“Monsters are real, and ghosts are real too.
They live inside us, and sometimes, they win.”
—Stephen King
(Thirteen years old)
“Mmhmm. Can you tell me more about that?” Katerina’s soft voice trickles to my ears. She scribbles something onto a notepad, then leans over the whimpering teenager strapped to her work table. “More specifically, about the feelings that stirred within you when your foster mother struck you?”
I let out a puff of air and shake my head. The girl is a couple years older than me. She has scraggly hair and, based on her answers so far, she was out on the streets for less than a year before winding up here. Really, she had it good. Should’ve stayed in her foster home—a roof overhead, food in her stomach, a bed to sleep on.
The girl’s responses are quiet, a tremble cracking her voice. I know the tone well. She’s past fighting, crying, and she’s latched onto the only shred of hope she has left—the realization that at least this fucked up interview buys her a little more time.
“You poor girl,” Katerina murmurs. “Such beautiful tears you cry. Thank you for trusting me with your story, sweet Jane. I promise to share it in its purest form.”

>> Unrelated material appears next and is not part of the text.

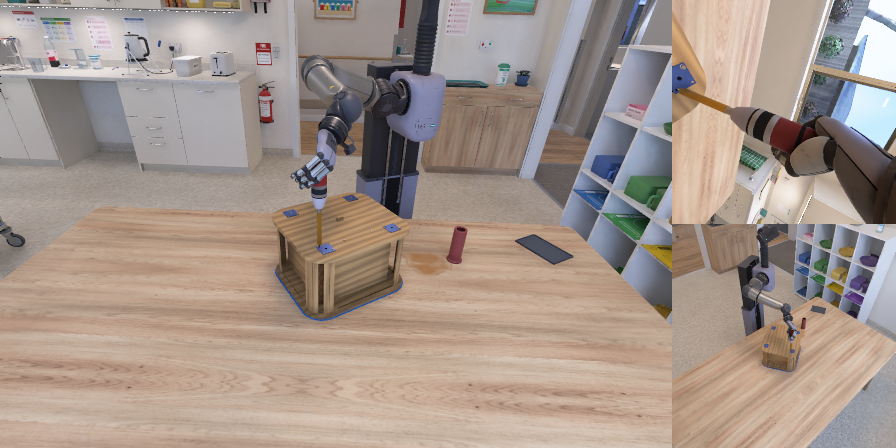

Closing my eyes, I try to block out the bright lights above my head and the thumping in my chest as I lean against the wall. I wish I didn’t have to listen to this shit day after day. I cringe with every sob; they ring in my mind as pleas that will never be answered. My fingers dig into the floor below me, my raw skin grating on the rough cement a welcome distraction.
A faint ting, ting drags my gaze to the large cage across the room.
The little girl, Sofia, gently taps a colorful bone on the iron bars as she paces slowly from one end of the cage to the other. It’s the same bone her mom had her color with oil crayons two months ago.
It’s become some kinda routine for her.
The first day she showed up and witnessed her mom skinning a new arrival, she’d sat in a ball, covered her eyes, and rocked back and forth. She still hasn’t made a peep. The second day, during an interview, she did the same. And the third. But the fourth day, she’d started this tapping thing with the bone. And she’s done it ever since.
I don’t get it.
I stare at her for a few moments, letting the ting, ting drown out the ‘interview’ happening beside us. Soon, she stares back. Her eyes are wide, but they’re not afraid.
After a while, the only sound in the room is that bone clicking against the iron. There’s no more whimpering, no more questions, no more responses. I glance at Katerina.
The interview is over.
Slowly, I turn my head back to Sofia. She’s still watching me, but she’s set down the bone. And, finally, I understand. That’s why she does it—she’s drowning out her mom’s voice, the crying, all of it.
She’s what, five? And she figured this place out a helluva lot quicker than I did.
The clank of a tray being set on metal draws my attention back to the workspace. The subject’s, Jane’s, long limbs droop lifelessly over the edge of the narrow table. My breaths quicken as Katerina lifts a scalpel from the tray. My lungs are tight, and I don’t realize I’m inching closer until the cold wall is no longer against my back.
No one makes a sound as Katerina makes her first cut.
It’s slow. Precise. Drawing the tiniest amount of blood.
She picks another spot, higher up on the arm, and takes her time sliding the blade across skin once more.
It’s not until I see it, the deep crimson dripping from the arm to the table, then eventually to the floor, that my lungs open and I can breathe again. I inhale sharply, taking the fresh scent of blood with me, and retreat back to the wall with a snarl.
Over the past 424 days of me being trapped in this cage—forced to listen to one person after the next suffer, then to Katerina’s sick murmurs in their ear—I’ve learned there’s only one thing that actually makes it stop. That shuts off the relentless pounding in my head, the guilt, the helplessness, the goddamn lights piercing my eyes.
It might be the needle that initially takes their lives, but the sight of crimson is the only thing that shuts Katerina up and keeps her occupied long enough to leave the others alone. Sometimes it buys us a week or more while she plays with her new project.
In this place, there is nothing more final than the spill of blood on that table.
At least until the room gets wiped clean and a new day begins, starting the process over again.
But for now, my head has a few blissful seconds to clear. My pulse goes quiet, and I don’t have to pretend. For just a moment, I don’t have to pretend it doesn’t get to me. Because in the silence, as long as drops of crimson flow, nothing can reach me.